Lil Wayne Insinuates Blacks To Blame For George Floyd’s Death

Lil Wayne shared his controversial opinion on the death of George Floyd at the hands of the cops in Minneapolis.

(AllHipHop News) Young Money executive Lil Wayne connect with Fat Joe aka Joey Crack to talk about a gang of things. One of those things was the brutal death of George Floyd in Minneapolis.

Thousands of people line up on Joey Crack’s Instagram live to cop the jewels he so easily drops like in the opening scene of “The Godfather,” where guests clamored to give tribute or hear wisdom from Don Corleone’s lips.

That’s how people are with Joe. They pull up to hear him pull information out of some of rap music’s most interesting personalities.

They all trust Crack.

Lil Wayne, who rarely does interviews or speaks about controversial topics like race and polices, also trusts Crack — which is why he gave an interview and spoke about George Floyd’s death.

https://www.youtube.com/watch?v=AXvmO_Hm-Vs

Weezy says, “We have to stop placing the blame on the whole force and the whole everybody, or a certain race, or everybody with a badge … And if we want to place the blame on anybody, it should be ourselves for not doing more than what we think we’re doing.”

Many did not believe that Wayne was selling out because he did not support Black communal anger.

His position was that people jump into protest without care or commitment. They don’t care enough to do the research and don’t commit enough to follow through.

“Some people put a tweet out and they think they did something,” he said to the Terror Squad leader.

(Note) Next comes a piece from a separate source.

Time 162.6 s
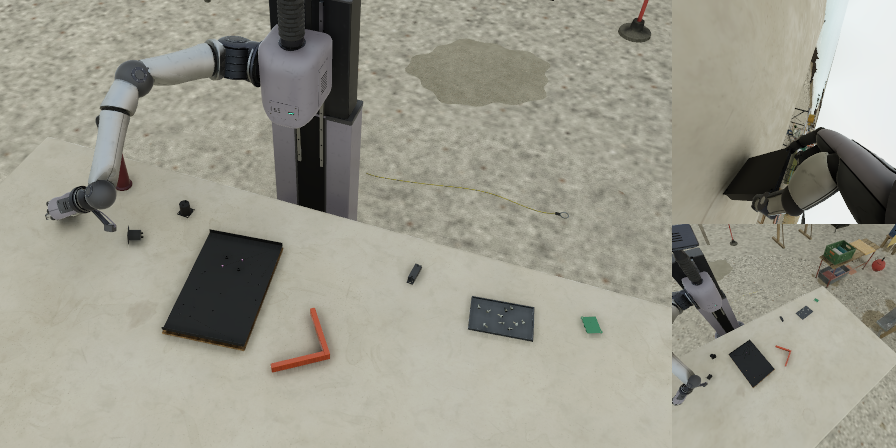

“Some people wear a shirt and they think they did something,” Wayne went on to say. “What you gonna do after that? Did you actually help the person? Did you actually help the family? Did you actually go out there and do something? So, if I ain’t about to do all that, then I ain’t about to do nothing. I’ll pray for ya.”

“What we need to do is we need to learn about it more.” Tunechi said while finishing his thoughts. “If we wanna scream about something, know what we’re screaming about. If we wanna protest about something, know what we’re protesting about. Because if we wanna get into it, there’s a bunch of facts that we think we know that we don’t know. … We scream about things that, sometimes, they really ain’t true.”

He committed to learning more about what’s going on.